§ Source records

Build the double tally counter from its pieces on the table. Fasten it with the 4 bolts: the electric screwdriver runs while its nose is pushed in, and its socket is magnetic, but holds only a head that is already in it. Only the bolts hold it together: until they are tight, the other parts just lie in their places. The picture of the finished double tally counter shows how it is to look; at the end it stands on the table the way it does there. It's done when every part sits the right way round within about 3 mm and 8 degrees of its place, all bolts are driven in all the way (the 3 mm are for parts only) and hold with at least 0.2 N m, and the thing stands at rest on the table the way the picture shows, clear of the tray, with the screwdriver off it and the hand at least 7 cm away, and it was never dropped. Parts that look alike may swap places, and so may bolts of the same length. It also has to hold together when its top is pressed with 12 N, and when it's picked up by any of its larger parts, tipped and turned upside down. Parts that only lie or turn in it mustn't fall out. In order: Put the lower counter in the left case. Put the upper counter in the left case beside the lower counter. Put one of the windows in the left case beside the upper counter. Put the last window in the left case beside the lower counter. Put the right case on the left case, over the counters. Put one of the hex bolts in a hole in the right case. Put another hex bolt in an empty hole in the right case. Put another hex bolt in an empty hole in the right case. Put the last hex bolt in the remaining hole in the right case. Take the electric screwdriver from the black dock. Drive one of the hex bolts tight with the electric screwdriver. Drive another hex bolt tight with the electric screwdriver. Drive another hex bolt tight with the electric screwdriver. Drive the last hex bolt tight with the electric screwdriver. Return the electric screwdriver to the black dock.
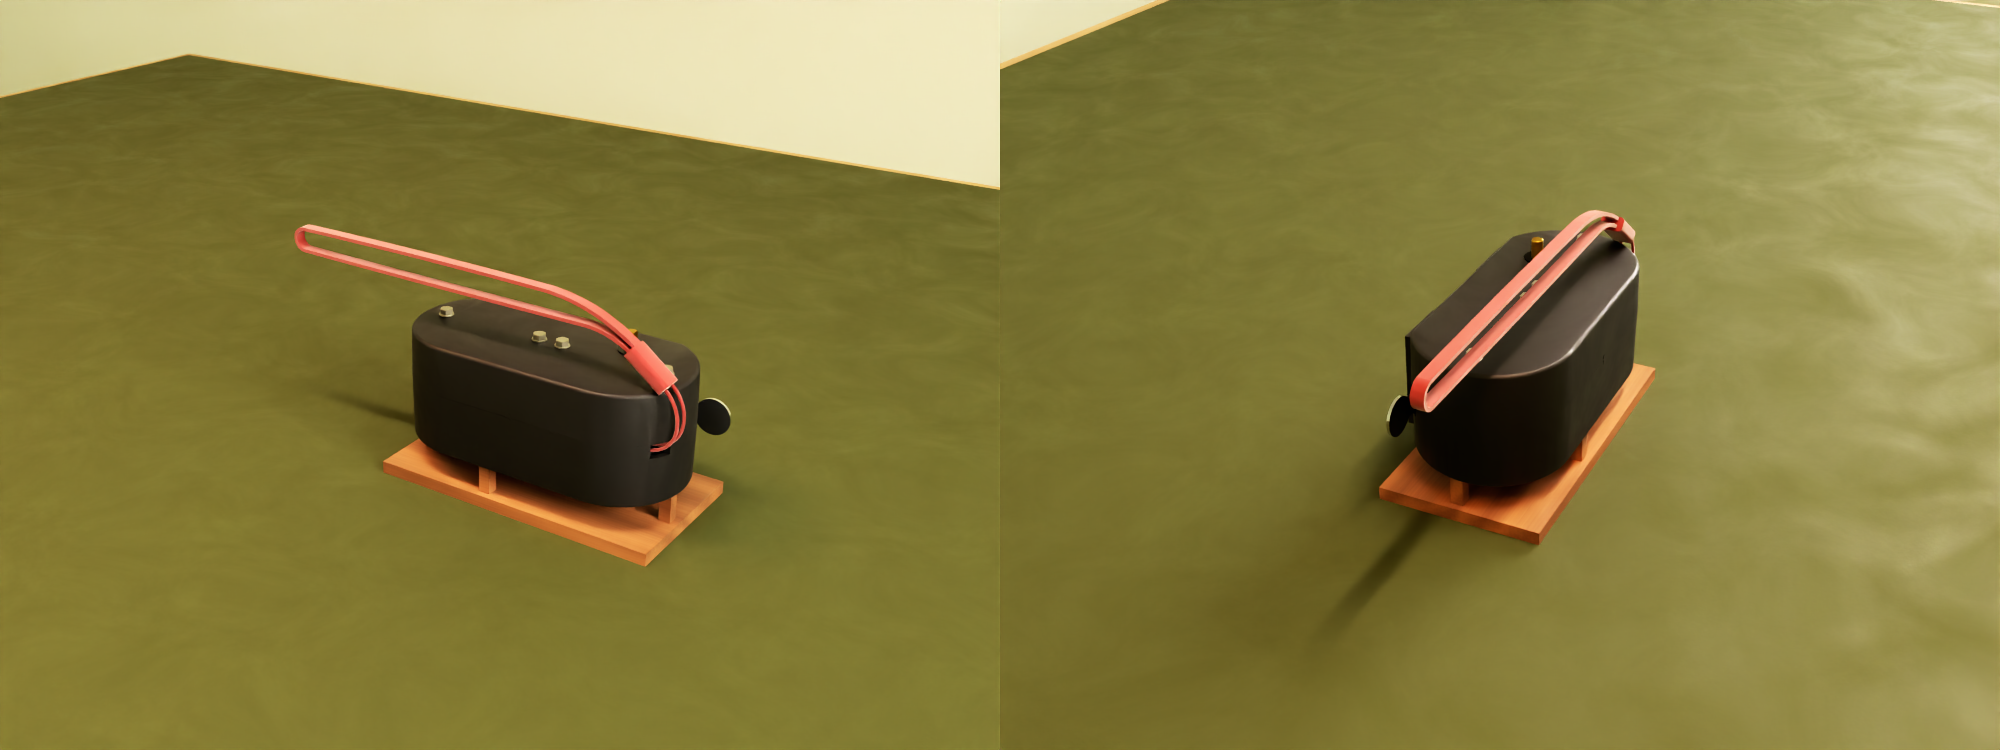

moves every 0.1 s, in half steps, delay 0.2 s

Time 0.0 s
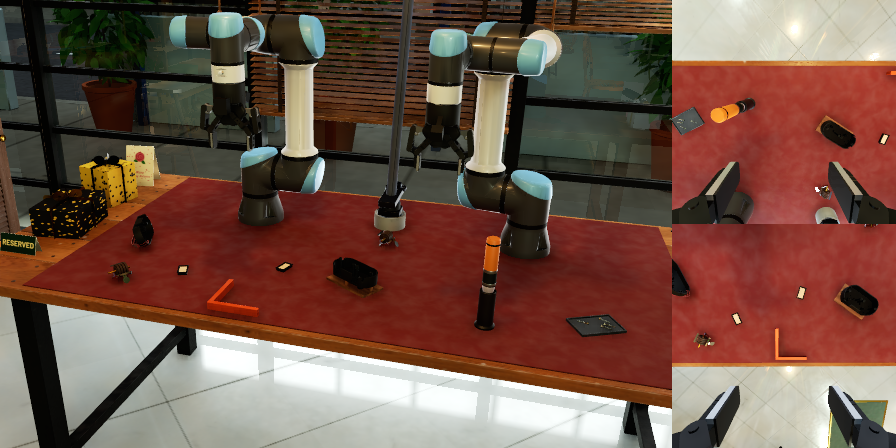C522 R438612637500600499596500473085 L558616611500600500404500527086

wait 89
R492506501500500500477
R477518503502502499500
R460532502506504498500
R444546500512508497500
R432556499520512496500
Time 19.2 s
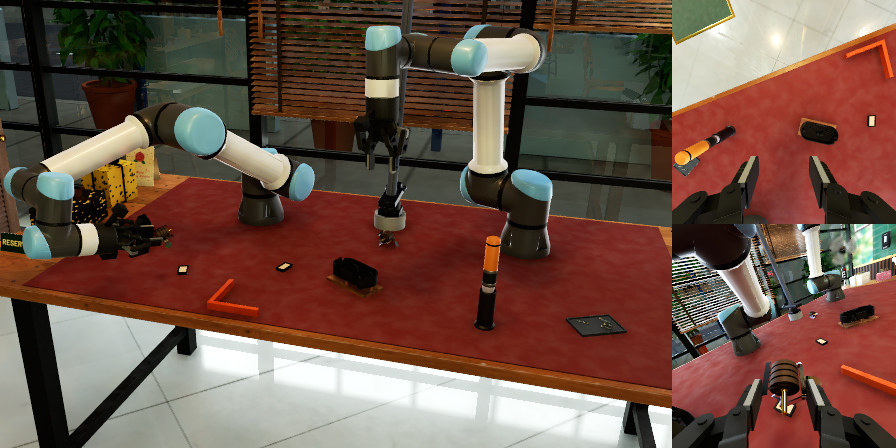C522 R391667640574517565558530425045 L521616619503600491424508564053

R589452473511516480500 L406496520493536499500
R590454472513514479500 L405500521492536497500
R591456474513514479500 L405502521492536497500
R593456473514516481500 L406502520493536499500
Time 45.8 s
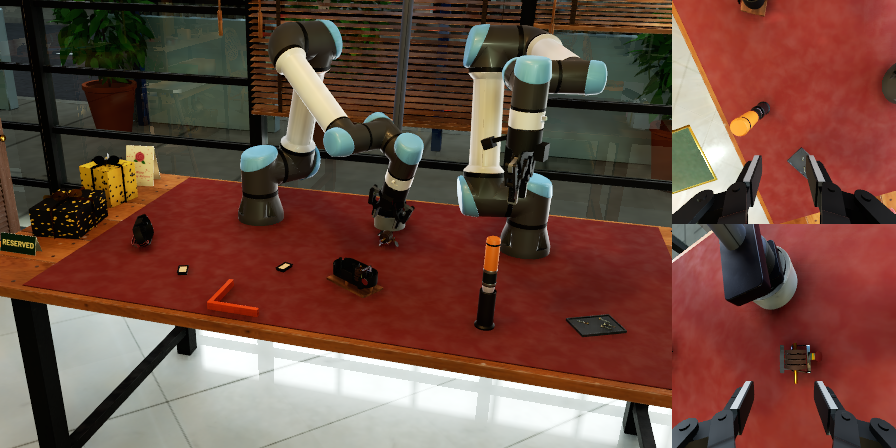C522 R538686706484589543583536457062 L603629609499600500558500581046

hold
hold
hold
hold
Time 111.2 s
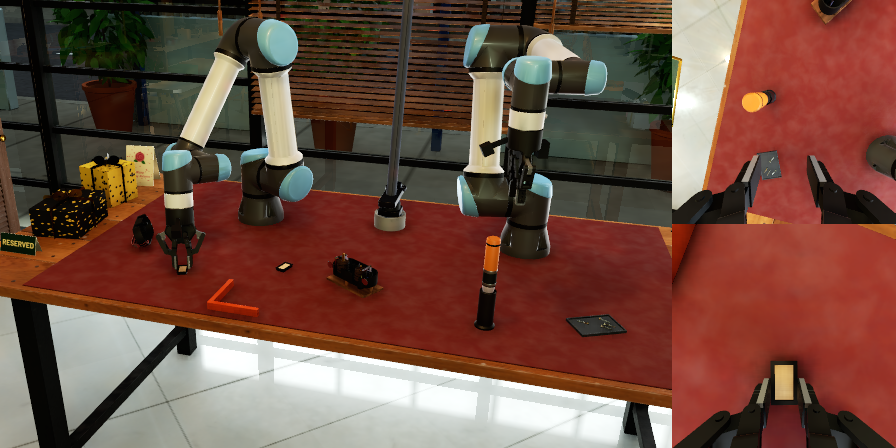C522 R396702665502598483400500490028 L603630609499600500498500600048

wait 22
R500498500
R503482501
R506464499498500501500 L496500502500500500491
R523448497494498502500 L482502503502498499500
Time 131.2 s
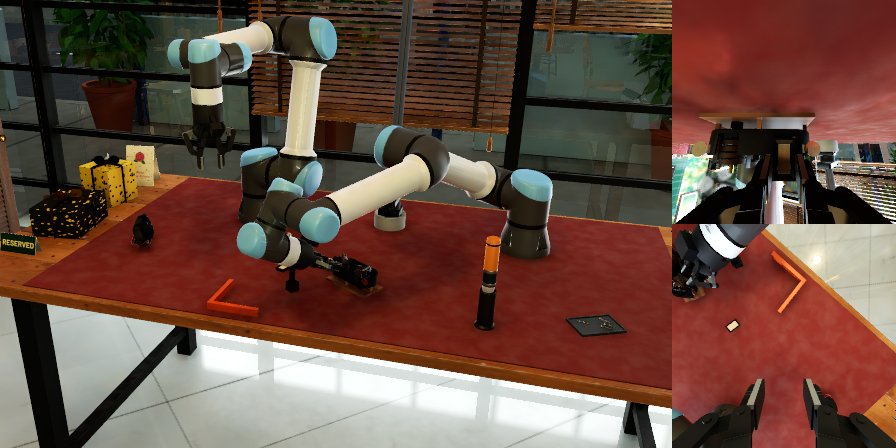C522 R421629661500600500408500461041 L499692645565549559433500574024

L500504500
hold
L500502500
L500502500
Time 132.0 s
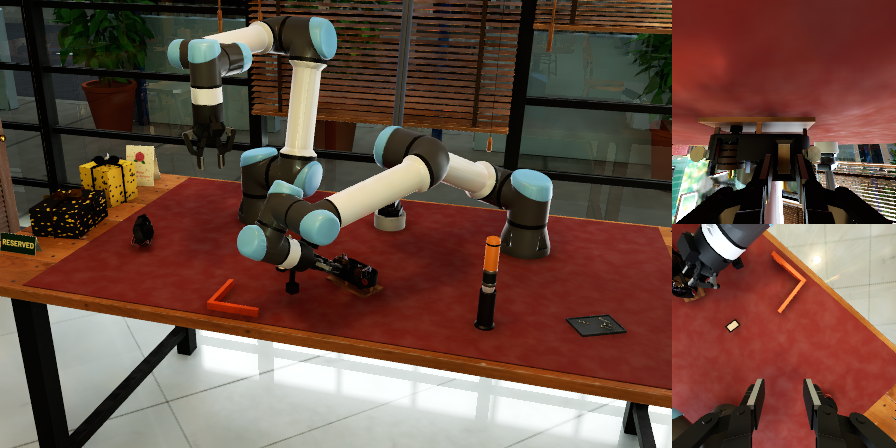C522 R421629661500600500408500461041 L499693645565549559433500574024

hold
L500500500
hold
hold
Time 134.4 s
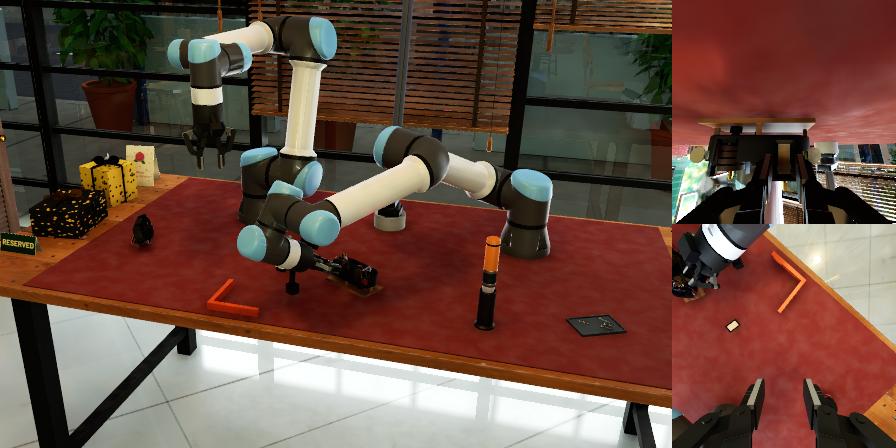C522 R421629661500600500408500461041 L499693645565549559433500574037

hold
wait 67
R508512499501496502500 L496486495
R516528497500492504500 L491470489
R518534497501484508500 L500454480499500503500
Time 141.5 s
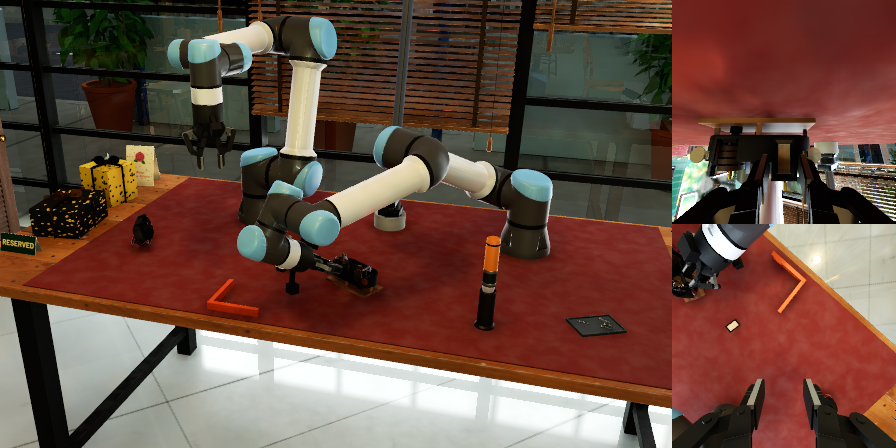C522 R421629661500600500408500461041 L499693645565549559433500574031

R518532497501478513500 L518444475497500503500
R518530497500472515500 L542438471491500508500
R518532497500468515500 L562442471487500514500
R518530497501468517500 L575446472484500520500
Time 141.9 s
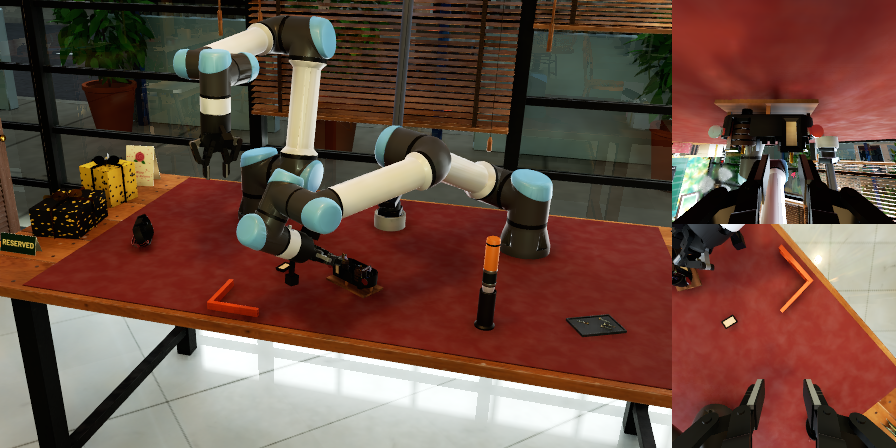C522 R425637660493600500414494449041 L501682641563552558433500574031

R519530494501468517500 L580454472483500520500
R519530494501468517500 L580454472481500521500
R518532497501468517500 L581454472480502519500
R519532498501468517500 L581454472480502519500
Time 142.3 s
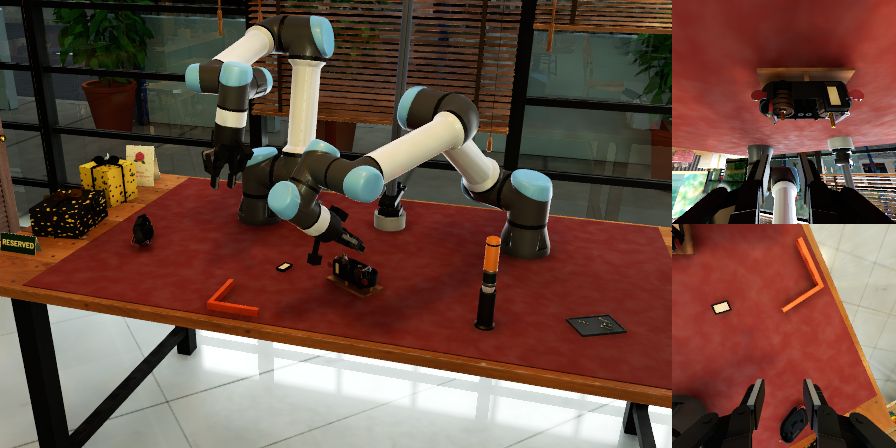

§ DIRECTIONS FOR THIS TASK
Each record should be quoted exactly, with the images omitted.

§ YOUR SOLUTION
Build the double tally counter from its pieces on the table. Fasten it with the 4 bolts: the electric screwdriver runs while its nose is pushed in, and its socket is magnetic, but holds only a head that is already in it. Only the bolts hold it together: until they are tight, the other parts just lie in their places. The picture of the finished double tally counter shows how it is to look; at the end it stands on the table the way it does there. It's done when every part sits the right way round within about 3 mm and 8 degrees of its place, all bolts are driven in all the way (the 3 mm are for parts only) and hold with at least 0.2 N m, and the thing stands at rest on the table the way the picture shows, clear of the tray, with the screwdriver off it and the hand at least 7 cm away, and it was never dropped. Parts that look alike may swap places, and so may bolts of the same length. It also has to hold together when its top is pressed with 12 N, and when it's picked up by any of its larger parts, tipped and turned upside down. Parts that only lie or turn in it mustn't fall out. In order: Put the lower counter in the left case. Put the upper counter in the left case beside the lower counter. Put one of the windows in the left case beside the upper counter. Put the last window in the left case beside the lower counter. Put the right case on the left case, over the counters. Put one of the hex bolts in a hole in the right case. Put another hex bolt in an empty hole in the right case. Put another hex bolt in an empty hole in the right case. Put the last hex bolt in the remaining hole in the right case. Take the electric screwdriver from the black dock. Drive one of the hex bolts tight with the electric screwdriver. Drive another hex bolt tight with the electric screwdriver. Drive another hex bolt tight with the electric screwdriver. Drive the last hex bolt tight with the electric screwdriver. Return the electric screwdriver to the black dock.

moves every 0.1 s, in half steps, delay 0.2 s

Time 0.0 s
C522 R438612637500600499596500473085 L558616611500600500404500527086

wait 89
R492506501500500500477
R477518503502502499500
R460532502506504498500
R444546500512508497500
R432556499520512496500
Time 19.2 s
C522 R391667640574517565558530425045 L521616619503600491424508564053

R589452473511516480500 L406496520493536499500
R590454472513514479500 L405500521492536497500
R591456474513514479500 L405502521492536497500
R593456473514516481500 L406502520493536499500
Time 45.8 s
C522 R538686706484589543583536457062 L603629609499600500558500581046

hold
hold
hold
hold
Time 111.2 s
C522 R396702665502598483400500490028 L603630609499600500498500600048

wait 22
R500498500
R503482501
R506464499498500501500 L496500502500500500491
R523448497494498502500 L482502503502498499500
Time 131.2 s
C522 R421629661500600500408500461041 L499692645565549559433500574024

L500504500
hold
L500502500
L500502500
Time 132.0 s
C522 R421629661500600500408500461041 L499693645565549559433500574024

hold
L500500500
hold
hold
Time 134.4 s
C522 R421629661500600500408500461041 L499693645565549559433500574037

hold
wait 67
R508512499501496502500 L496486495
R516528497500492504500 L491470489
R518534497501484508500 L500454480499500503500
Time 141.5 s
C522 R421629661500600500408500461041 L499693645565549559433500574031

R518532497501478513500 L518444475497500503500
R518530497500472515500 L542438471491500508500
R518532497500468515500 L562442471487500514500
R518530497501468517500 L575446472484500520500
Time 141.9 s
C522 R425637660493600500414494449041 L501682641563552558433500574031

R519530494501468517500 L580454472483500520500
R519530494501468517500 L580454472481500521500
R518532497501468517500 L581454472480502519500
R519532498501468517500 L581454472480502519500
Time 142.3 s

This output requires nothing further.